Tot auf dem Rasen – und zurück ins Leben

Scheisse, was ist denn jetzt los! Das war mein letzter Gedanke.

Kurz vorher ging das Licht aus. Zuerst dachte ich: jetzt ist das Flutlicht ausgefallen. Aber es war nicht einfach Dunkel geworden, es war GANZ dunkel!
Dann bin ich runter auf die Knie: Scheisse, was ist denn jetzt los!
Jeden Freitag und jeden Montag treffen sich die Jungs auf der Fohlenweide um zweimal die Woche Fußball zu spielen, das machen wir schon seit über 30 Jahren so. Ich hatte nichts gemerkt. Kein Herzrasen, kein Schwitzen, gar Nichts. Der Ball war weit weg, wir sortierten die Abwehrreihen wieder. Plötzlich ging das Licht aus und ich runter auf die Knie…

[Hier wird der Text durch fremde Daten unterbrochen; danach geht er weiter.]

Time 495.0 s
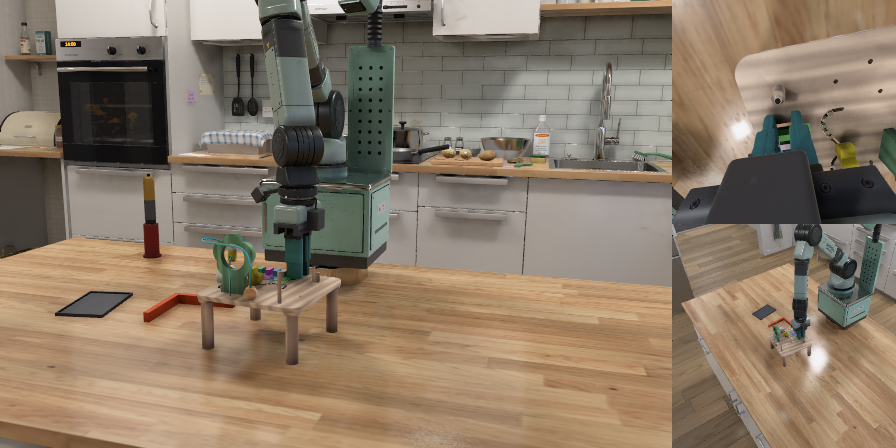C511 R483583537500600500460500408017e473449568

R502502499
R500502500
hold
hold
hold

Die folgenden Minuten kenne ich nur aus Erzählungen:
Wartet mal, da stimmt etwas Nicht. Tobi hat sofort reagiert und fing umgehend an mich zu reanimieren. Arme durchstrecken und seine 100 Kilogramm runtersausen lassen. Wieder und wieder und wieder. Drei Rippen hat er mir dabei gebrochen. Karl rief die Notfallnummer 112. Bei der Ferndiagnose an der anderen Seite der Leitung waren Sie sich sicher: Der hat einen epileptischen Anfall. Jetzt machen die Jungs ja nie das, was man ihnen sagt. In diesem Fall, zu meinem Glück. „Das ist Quatsch, der hat keinen epileptisch Anfall“.
22 Minuten haben sie mich reanimiert, 15 davon der Tobi. Der schier besessen davon war mich jetzt und hier nicht gehen zu lassen. Aus Erzählungen weiß ich, dass er nicht mehr ansprechbar war. Völlig durchgeschwitzt pumpte er unaufhörlich, um mich am Leben zu halten. Andere weinten und klagten und liefen verzweifelt umher. Später sagt einmal einer: „Weißt du, in diesem Augenblich warst du für 21 von uns 22 tot!“
Aufgewacht bin ich wieder, als mich die Sanitäter verladen haben. Damit ich in den Kurven nicht von der Trage falle, gibt es seitliche Bügel die hochgeklappt werden. Dabei haben sie mir das Bein eingeklemmt.
„Hey, passt mal ein bisschen auf.“
„Herr Glück, können Sie mich hören?“
„Ja“.
„Wissen Sie, dass Sie tot waren?“
„Nein, weiß ich nicht.“
„Wir bringen Sie jetzt erstmal ins Klinikum.“
Für meine Mitspieler war das natürlich eine Befreiung. Ich war wieder da und sofort wieder am meckern…
In der Notaufnahme beim CT haben sie mir zur Begrüßung erst mal mein Lieblingstrikot von Sankt Pauli zerschnitten. Auf meine scherzhafte Frage, ob das den wirklich sein muss, bekam ich ein: „Herr Glück, Sie haben jetzt ganz andere Probleme.“
Aber es war auch klar: Wer über seine Situation noch scherzen kann, der hat noch alle Tassen im Schrank. Dann findest du dich wieder auf der Intensivstation, mit noch schmutziger Hose und Stutzen und fragst dich: „Nichts gebrochen, kein Blut, kein Gips, kein Verband. Was war denn DAS jetzt.“

Zur Diagnose: Warum? Ich weiß es nicht genau. Das konnte mir auch keiner so genau sagen. Verschleppte Grippe, öfter mal Entzündungen an den Zähnen, keine Ahnung.
Zu dieser Zeit habe ich zweimal die Woche Fußball gespielt und das oft bei 30 Grad im Schatten. Ich war immer ein sportlicher Typ habe mit drei Jahren zum Turnen angefangen. Ok, Kinderturnen aber durchgezogen bis ich 15 war. Ich war in jeder Schülermannschaft.
Egal ob Basketball, Handball, Fußball, Volleyball, 3000 Meterlauf. Beim Turnen in der Mannschaft mehrmals Stadtmeisterschaften gewonnen. Leidenschaftlicher Snowboarder von Anfang Dezember bis spät in den April. Plötzlich liegst du tot am Rasen. Versteht mich nicht falsch aber, es war nicht unangenehm. Ich hatte keine Angst. Es war ein bisschen wie im Freibad mit geschlossenen Augen in der Sonne liegen. Weich, warm, geborgen und angenehm. Umgeben von dem Gemurmel der Stimmen um dich rum.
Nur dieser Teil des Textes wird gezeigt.